I could pass at least 3 hours without stop watching your videos. Or even the whole day. +1 Subscriber, really good quality content there.
Thank you for making this excellent video. That quintet is truly sublime. The subtle harmonic complexity and depth are extraordinary, especially given the deceptive simplicity of the thematic material and overall form. The enharmonically altered Neopolitan chord and C# minor chord in the recapitulation are utterly mystifying, yet somehow he know they'd make perfect sense. For me, this exemplifies what sets Mozart's music above everyone else's.
my favorite Neapolitan chord is used throughout Chopin's F# minor polonaise (you'll know which one I mean ). he puts it in 3rd inversion, which Chopin does a lot, and sounds amazing
Just wanted to say that I love your videos and always learn something new! Thanks for taking the time to share you knowledge!
Thank you so much for this!! Absolutely love the example from the Dies Irae, what a breathtaking moment.
Finally figured out why I like your videos so much. They remind a lot about my older brother's classes (university professor though in the completely unrelated discipline of physical therapy). I've had the pleasure of attending and helping with a few, and I love your videos as much as I loved those classes :)
I have genuine love for how informative your videos are. Keep up the good work!
I love your idea of teaching theory using the most insanely great passages. All of these are passages that jumped out at me as timeless hooks when I did a non-scholarly binge listening of all mozart's mature pieces.
This part (@ 8:45) almost sounds like it's changed key temporarily to G.
Great video, informative and clear (and really spot-on Italian pronunciation!)
That sounds like the Levin interpretation of the Mozart Piano Concerto in D minor - no other player I know plays along with the orchestra before the written entrance because that's how it was done in Mozart's day.
I had the pleasure of hearing Levin play this live
But there isn't it in the original manuscript. Although it appears in NMA score for the first time.
you are simply amazing. i listen to your lectures hypnotized!
Can't wait for k. 466 1st movement to be analyzed.
Wonderful video. The substance is frequently beyond my competence. But the video has been fashioned with love and that love is contagious.

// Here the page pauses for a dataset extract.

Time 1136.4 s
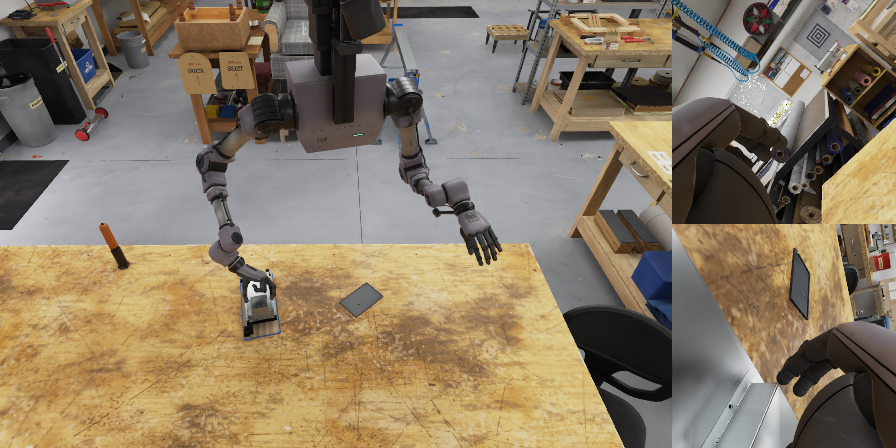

It's great that we can all look at Mozart's music and, even on as specific a point as the use of Neapolitan 6th chords, there can still be people saying "what about this one that you missed.." My personal favourite is omitted here: it's in the Act II finale of the Magic Flute, in the chorale prelude/fugue section, where Mozart adds an extra phrase to the Lutheran chorale he is quoting, puts a N6 into it, and uses this as a precursor to a modulation to Db that is quite possibly my favourite moment in his entire output, partly because of the audacity of the moment itself but partly because of the way he then resolves this conflict in the most sublime way possible over the next couple of minutes. Genius.

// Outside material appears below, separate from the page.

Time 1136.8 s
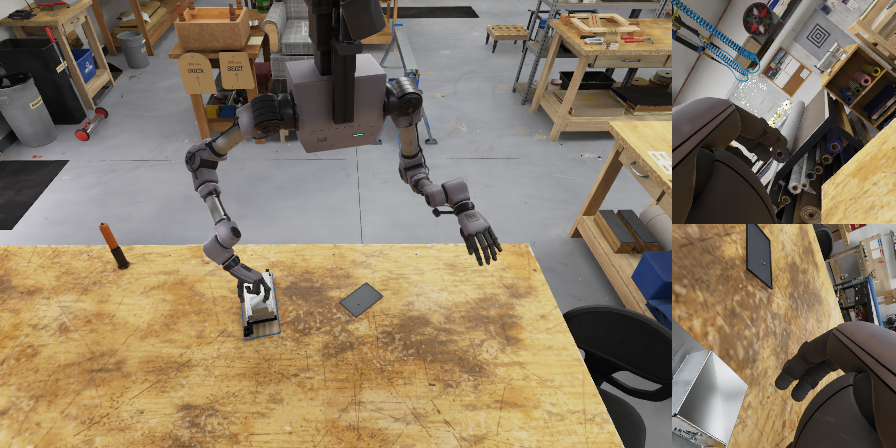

Actually the last example, the Dies Irae, I think is one of the most iconic uses of Neapolitan in all of music
Well this sure was an unexpected Christmas present. It's not even Christmas!
I learned to compose music kind of like a language, the way I fluently use words, not thinking too much about the details of theory. But when I started to explore, for instance, the exposés of the Bach's WTC by Tim Smith, my musical productivity exploded. Now I know what I was really doing when I used Neapolitan chords in my own works! Thank you very much.
Thankyou Richard. Yet another very informative and brilliant work.
Mozart also uses N6/4 and the tonicization of the Neapolitan in Piano Concerto No.24 (last movement).
Super interesting! You have explained in the best and easiest way the N chord :)
Awesome! I was analyzing that particular opening in the 2nd movement of the 23rd piano concerto last week and kept wondering why the G major chord felt so right in the key of F# minor. D major certainly has the effect of tonicizing the Neapolitan, and is result of the upward chromatic deceptive cadence at C#7. The effect is tremendous on the listener even if they don't know how it works!
What an amazing, well produced video!
You better believe that after watching it to the end I liked it and subscribed!
You have revolutionary my music life! THANK YOU!!!
This made theory fun! Love Mozart; all of his music bespeaks genius.
I love Your examples and analysis,,, VERY INSPIRING ! ! !
I wish that such a good audio and visual presentation such as this to have in My music school..SO clear and understandable...make Me wonder how it was so hard to understand this? Thank You Richard for this!:)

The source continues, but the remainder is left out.